Greens Senator Christine Milne is also critical. "It's a major distraction from dealing with climate change," Senator Milne said.

The report says 25 nuclear power stations could provide a third of the country's power by 2050. The uranium industry has welcomed the report.

Martin Blakeman from the mining company Newera Uranium says Australia must start planning to secure nuclear energy. "While I think it's probably not viable at the moment, I think it will become viable within a 10- to 15-year time frame. And I think that's why we have to start planning now because if we were to leave it 10 to 15 years to start planning for the construction of these facilities, by then it may well be too late."

But the Australian Conservation Foundation (ACF) says the report is cold comfort to those promoting nuclear power as the 'one-size-fits-all' answer to climate change. ACF nuclear campaigner Dave Sweeney says international experience shows nuclear power is only possible with massive subsidies.
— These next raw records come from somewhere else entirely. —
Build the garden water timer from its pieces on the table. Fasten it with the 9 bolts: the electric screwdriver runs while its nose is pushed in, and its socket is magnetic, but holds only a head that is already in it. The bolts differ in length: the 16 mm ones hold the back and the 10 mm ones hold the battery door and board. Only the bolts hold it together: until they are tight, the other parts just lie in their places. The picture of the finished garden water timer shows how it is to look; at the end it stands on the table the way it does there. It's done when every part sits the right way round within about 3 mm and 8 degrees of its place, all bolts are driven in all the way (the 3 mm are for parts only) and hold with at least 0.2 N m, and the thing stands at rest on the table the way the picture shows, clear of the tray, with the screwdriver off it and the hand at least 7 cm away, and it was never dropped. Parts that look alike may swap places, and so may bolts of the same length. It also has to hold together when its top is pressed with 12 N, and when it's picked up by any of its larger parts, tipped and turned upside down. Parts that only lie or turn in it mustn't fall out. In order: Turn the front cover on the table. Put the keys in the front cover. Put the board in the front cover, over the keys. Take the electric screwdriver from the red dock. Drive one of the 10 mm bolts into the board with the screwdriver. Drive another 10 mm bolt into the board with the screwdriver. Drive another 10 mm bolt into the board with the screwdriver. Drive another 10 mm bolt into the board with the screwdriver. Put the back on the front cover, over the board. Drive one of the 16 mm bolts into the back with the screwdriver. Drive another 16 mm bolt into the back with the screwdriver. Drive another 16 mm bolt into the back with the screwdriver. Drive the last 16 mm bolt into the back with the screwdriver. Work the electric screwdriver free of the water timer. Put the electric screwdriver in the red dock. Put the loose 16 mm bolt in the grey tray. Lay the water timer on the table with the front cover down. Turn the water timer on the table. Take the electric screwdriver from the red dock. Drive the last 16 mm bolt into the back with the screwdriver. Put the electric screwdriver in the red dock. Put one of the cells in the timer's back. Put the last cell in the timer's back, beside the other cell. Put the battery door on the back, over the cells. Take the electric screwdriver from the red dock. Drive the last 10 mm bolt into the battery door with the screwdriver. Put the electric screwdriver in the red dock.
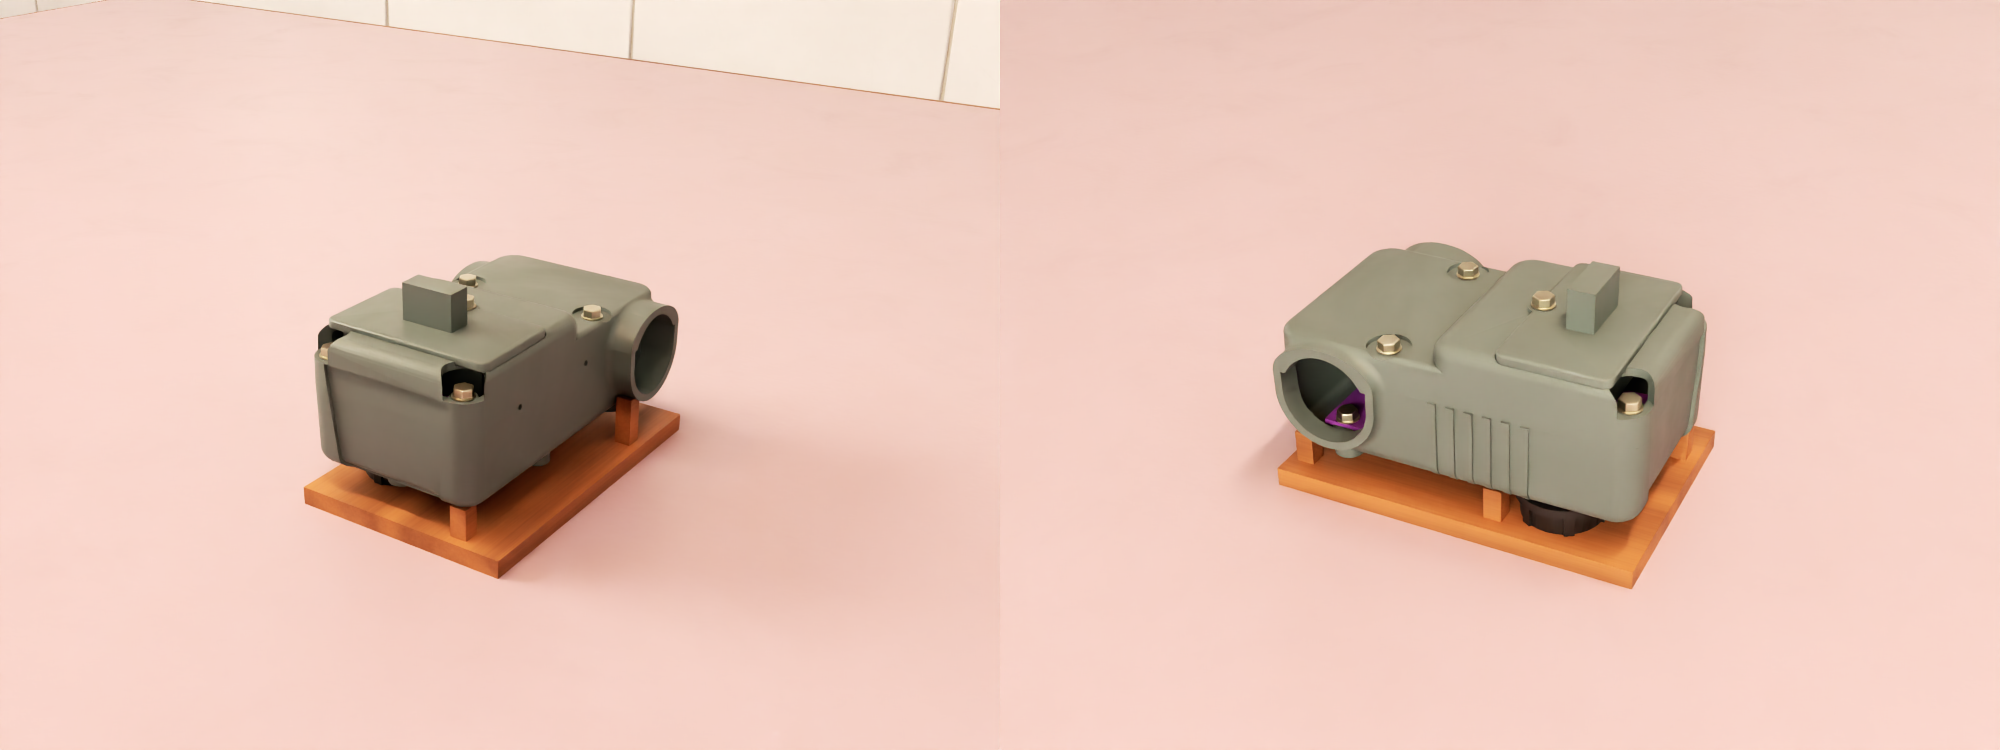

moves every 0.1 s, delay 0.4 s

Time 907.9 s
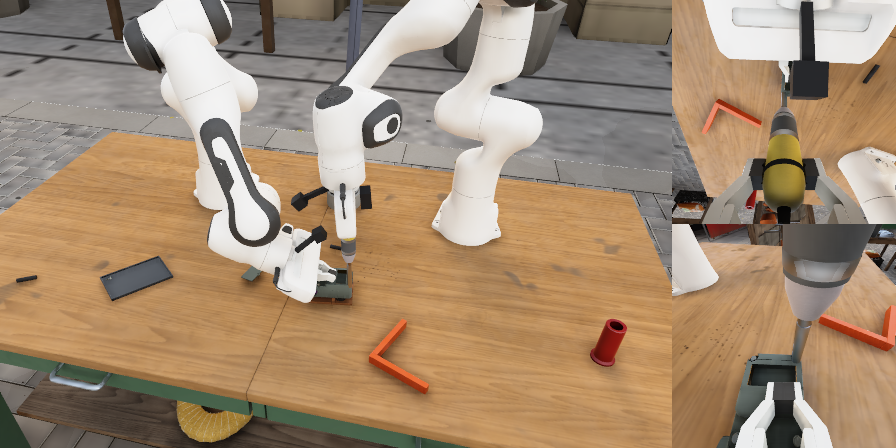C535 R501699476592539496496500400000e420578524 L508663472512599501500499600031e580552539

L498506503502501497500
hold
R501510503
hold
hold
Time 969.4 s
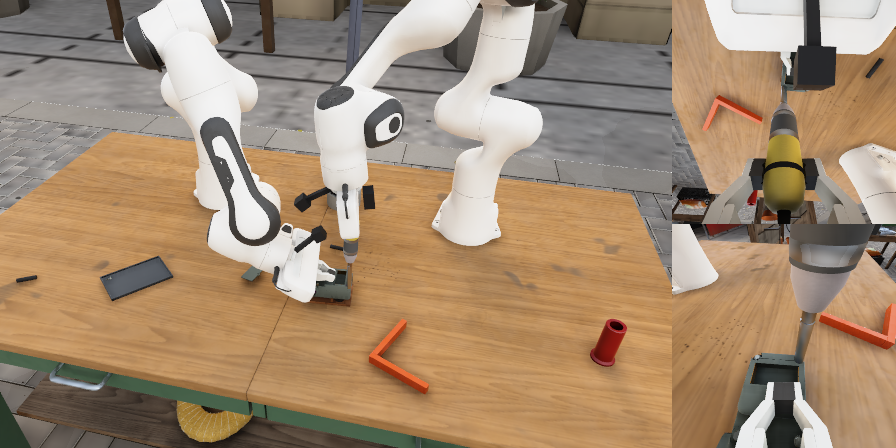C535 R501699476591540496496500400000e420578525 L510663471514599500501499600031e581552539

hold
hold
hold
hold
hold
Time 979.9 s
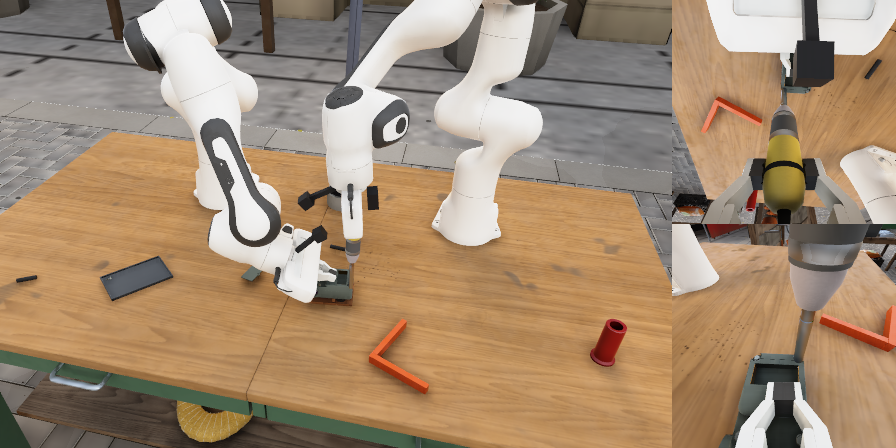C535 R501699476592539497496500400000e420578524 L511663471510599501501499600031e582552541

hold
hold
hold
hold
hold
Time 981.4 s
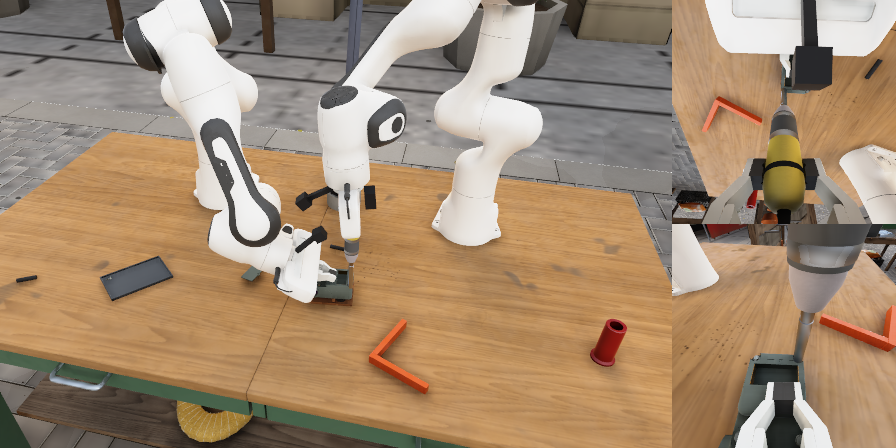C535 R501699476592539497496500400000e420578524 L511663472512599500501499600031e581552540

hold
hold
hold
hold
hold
"A carbon tax or emissions trading system will not address the full costs of nuclear power, which include huge construction and insurance costs, de-commissioning and perpetual nuclear waste management liabilities and the reality that all nuclear facilities are potential terrorist targets," he said.

"Australia is well past the crossroads and is now at the energy future T junction. We have the potential to be a world leader in renewable energy generation and manufacture - a clean energy future that powers not only our appliances but also employment growth - especially in regional Australia. On the other hand Dr Switkowski's path would lead us down an increasingly costly and insecure route that is directly linked to the production of high level radioactive waste and the threat of nuclear weapons and terrorism."

Al Gore says that we shouldn't go down the nuclear road and that the tide of opinion is towards clean energy sources.
PEOPLE are caught in the headlights of the global warming crisis - so much so they are in danger of being run over, the former US vice-president Al Gore says.

The climate-change campaigner said people were startled at the extent of their impact on the environment.

"There has been a slowness to recognise how swiftly we have changed the relationship between the human race and the ecology," Mr Gore told the Herald yesterday. "We're in danger of outstripping the environmental niche that sustains us … We have acquired the ability to change the Earth's atmosphere." That, he said, was a huge challenge to the imagination.

But Mr Gore is not depressed that people are not moving faster; he believes the message is getting through. He sees public opinion in Australia shifting quickly towards demanding more action from politicians.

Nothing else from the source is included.